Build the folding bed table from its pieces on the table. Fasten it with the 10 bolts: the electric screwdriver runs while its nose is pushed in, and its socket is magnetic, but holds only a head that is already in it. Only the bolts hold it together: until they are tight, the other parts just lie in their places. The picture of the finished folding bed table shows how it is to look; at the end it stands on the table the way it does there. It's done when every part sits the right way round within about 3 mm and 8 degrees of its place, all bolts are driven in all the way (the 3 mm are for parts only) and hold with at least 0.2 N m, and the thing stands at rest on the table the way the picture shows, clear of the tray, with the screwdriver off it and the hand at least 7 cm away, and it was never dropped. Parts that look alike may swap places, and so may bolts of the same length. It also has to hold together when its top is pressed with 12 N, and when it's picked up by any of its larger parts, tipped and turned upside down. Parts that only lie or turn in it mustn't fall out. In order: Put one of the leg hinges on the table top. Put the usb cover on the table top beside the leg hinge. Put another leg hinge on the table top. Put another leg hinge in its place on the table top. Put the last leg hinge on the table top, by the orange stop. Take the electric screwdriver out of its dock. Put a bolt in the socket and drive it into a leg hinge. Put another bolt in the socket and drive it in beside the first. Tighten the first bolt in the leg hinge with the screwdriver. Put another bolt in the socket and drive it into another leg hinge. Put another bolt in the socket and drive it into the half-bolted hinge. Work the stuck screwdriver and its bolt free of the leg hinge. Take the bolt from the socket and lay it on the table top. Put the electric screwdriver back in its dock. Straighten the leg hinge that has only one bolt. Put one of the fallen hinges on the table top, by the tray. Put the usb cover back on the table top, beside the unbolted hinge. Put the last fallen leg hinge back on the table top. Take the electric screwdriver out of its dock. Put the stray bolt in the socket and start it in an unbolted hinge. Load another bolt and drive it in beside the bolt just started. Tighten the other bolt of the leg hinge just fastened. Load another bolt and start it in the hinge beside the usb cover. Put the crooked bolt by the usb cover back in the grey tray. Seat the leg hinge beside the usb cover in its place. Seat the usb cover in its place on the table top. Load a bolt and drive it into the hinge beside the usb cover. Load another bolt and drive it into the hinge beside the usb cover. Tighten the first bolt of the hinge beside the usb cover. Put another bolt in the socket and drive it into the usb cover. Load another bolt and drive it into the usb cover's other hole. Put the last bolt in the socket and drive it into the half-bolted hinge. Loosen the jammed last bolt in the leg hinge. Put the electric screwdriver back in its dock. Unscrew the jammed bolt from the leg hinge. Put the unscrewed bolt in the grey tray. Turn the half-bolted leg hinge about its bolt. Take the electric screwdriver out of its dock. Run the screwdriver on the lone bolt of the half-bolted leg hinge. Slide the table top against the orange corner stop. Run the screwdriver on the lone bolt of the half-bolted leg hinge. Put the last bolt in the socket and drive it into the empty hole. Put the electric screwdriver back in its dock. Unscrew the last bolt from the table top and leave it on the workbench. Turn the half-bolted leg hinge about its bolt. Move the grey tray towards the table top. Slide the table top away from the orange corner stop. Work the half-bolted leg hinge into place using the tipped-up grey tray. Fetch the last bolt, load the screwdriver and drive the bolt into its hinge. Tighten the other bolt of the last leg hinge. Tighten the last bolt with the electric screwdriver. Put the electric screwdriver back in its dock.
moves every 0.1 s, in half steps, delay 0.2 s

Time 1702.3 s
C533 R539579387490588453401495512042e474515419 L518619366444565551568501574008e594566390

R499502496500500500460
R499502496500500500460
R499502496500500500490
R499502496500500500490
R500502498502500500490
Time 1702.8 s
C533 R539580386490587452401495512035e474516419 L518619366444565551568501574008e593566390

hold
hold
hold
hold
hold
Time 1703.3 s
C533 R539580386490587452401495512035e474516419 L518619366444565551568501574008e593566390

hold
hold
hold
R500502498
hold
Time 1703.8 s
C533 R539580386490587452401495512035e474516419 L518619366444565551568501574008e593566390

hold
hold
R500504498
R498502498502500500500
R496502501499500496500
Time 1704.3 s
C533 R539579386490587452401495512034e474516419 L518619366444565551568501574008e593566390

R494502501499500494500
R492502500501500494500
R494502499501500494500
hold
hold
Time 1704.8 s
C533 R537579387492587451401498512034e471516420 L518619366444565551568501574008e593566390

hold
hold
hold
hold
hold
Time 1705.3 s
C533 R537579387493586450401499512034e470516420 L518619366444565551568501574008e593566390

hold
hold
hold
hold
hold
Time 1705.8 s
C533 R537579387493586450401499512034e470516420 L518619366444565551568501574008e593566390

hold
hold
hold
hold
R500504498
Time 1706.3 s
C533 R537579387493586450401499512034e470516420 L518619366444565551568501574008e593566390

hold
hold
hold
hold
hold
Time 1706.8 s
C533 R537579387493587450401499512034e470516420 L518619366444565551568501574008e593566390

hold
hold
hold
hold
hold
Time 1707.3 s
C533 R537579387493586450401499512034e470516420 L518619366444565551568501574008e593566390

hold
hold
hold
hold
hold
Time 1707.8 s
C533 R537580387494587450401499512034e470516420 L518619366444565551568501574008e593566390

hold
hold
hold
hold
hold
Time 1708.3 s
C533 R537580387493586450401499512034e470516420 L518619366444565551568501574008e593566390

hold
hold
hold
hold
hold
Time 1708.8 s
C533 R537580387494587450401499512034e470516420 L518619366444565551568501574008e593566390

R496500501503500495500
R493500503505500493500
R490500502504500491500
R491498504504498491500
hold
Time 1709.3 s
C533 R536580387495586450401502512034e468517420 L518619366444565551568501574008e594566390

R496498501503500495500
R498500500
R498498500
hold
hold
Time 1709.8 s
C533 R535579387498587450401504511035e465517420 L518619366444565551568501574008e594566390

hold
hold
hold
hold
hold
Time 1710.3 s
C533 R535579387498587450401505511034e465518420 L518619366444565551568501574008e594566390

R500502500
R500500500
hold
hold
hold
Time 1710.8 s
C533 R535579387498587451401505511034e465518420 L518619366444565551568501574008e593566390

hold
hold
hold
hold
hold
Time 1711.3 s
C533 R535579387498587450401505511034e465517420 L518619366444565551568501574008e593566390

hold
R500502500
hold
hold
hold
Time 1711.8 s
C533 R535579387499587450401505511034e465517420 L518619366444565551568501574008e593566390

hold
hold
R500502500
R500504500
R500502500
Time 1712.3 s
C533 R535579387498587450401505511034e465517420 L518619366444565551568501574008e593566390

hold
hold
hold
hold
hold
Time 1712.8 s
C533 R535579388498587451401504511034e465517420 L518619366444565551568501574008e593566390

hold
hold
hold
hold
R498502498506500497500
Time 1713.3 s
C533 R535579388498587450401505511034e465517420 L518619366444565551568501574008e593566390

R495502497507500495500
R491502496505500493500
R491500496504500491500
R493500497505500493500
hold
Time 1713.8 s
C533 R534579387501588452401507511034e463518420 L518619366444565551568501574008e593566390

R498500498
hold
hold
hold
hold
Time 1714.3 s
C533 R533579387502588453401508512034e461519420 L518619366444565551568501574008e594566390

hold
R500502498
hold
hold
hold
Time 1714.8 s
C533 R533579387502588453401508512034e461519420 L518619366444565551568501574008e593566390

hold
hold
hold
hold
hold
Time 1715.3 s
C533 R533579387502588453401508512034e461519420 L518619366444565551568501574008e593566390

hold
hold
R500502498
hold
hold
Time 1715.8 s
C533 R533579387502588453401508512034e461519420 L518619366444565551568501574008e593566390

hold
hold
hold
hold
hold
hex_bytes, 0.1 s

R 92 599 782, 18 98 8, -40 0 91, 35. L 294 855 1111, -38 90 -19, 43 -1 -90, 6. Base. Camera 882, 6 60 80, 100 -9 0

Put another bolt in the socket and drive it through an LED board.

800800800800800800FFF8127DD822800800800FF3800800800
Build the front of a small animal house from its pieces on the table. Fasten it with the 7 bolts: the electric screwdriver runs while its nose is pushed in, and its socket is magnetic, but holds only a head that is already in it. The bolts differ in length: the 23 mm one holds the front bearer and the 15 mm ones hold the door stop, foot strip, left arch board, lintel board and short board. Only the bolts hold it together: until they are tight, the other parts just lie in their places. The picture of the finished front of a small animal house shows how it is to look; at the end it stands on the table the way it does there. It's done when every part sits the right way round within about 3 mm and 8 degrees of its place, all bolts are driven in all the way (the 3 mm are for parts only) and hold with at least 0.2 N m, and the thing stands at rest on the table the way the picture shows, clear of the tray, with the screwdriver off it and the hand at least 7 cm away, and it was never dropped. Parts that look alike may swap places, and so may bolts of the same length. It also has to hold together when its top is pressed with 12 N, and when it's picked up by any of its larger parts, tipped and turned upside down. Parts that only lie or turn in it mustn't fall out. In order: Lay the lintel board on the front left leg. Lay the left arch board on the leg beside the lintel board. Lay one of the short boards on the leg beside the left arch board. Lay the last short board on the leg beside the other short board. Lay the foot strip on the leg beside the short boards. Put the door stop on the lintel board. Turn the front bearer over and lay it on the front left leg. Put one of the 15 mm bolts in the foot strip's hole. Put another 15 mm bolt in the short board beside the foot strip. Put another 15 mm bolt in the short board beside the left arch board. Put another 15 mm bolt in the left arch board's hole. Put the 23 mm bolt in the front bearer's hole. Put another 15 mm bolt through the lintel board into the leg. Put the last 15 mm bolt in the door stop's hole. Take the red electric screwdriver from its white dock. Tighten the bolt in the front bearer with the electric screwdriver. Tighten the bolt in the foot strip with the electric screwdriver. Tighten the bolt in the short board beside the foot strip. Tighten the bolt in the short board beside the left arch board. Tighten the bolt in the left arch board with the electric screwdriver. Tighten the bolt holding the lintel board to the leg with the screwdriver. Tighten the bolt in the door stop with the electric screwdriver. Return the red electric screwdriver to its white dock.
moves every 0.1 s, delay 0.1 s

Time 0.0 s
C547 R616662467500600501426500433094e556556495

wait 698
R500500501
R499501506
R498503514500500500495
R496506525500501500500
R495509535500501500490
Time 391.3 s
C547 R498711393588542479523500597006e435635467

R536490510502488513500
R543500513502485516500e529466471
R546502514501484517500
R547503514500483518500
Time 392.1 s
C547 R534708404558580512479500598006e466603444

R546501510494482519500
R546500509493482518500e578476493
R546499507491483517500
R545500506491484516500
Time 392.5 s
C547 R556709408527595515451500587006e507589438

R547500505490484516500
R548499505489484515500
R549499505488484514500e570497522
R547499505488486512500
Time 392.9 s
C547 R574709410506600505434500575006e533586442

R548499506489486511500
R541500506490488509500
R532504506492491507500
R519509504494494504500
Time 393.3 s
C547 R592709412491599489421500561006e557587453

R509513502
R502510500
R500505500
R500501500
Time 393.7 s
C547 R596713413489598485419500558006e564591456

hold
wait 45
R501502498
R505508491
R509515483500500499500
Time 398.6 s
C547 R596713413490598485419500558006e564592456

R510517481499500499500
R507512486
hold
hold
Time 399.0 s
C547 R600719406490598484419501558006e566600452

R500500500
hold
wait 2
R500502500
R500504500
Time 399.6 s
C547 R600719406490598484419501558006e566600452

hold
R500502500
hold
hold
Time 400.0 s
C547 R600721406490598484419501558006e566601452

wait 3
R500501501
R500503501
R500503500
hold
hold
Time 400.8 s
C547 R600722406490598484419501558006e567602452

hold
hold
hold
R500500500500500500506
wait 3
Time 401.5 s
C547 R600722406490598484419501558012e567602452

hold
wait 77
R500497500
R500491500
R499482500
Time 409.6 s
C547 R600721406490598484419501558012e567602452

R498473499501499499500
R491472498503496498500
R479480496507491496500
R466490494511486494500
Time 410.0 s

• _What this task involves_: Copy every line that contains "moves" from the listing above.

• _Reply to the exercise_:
moves every 0.1 s, in half steps, delay 0.2 s
moves every 0.1 s, delay 0.1 s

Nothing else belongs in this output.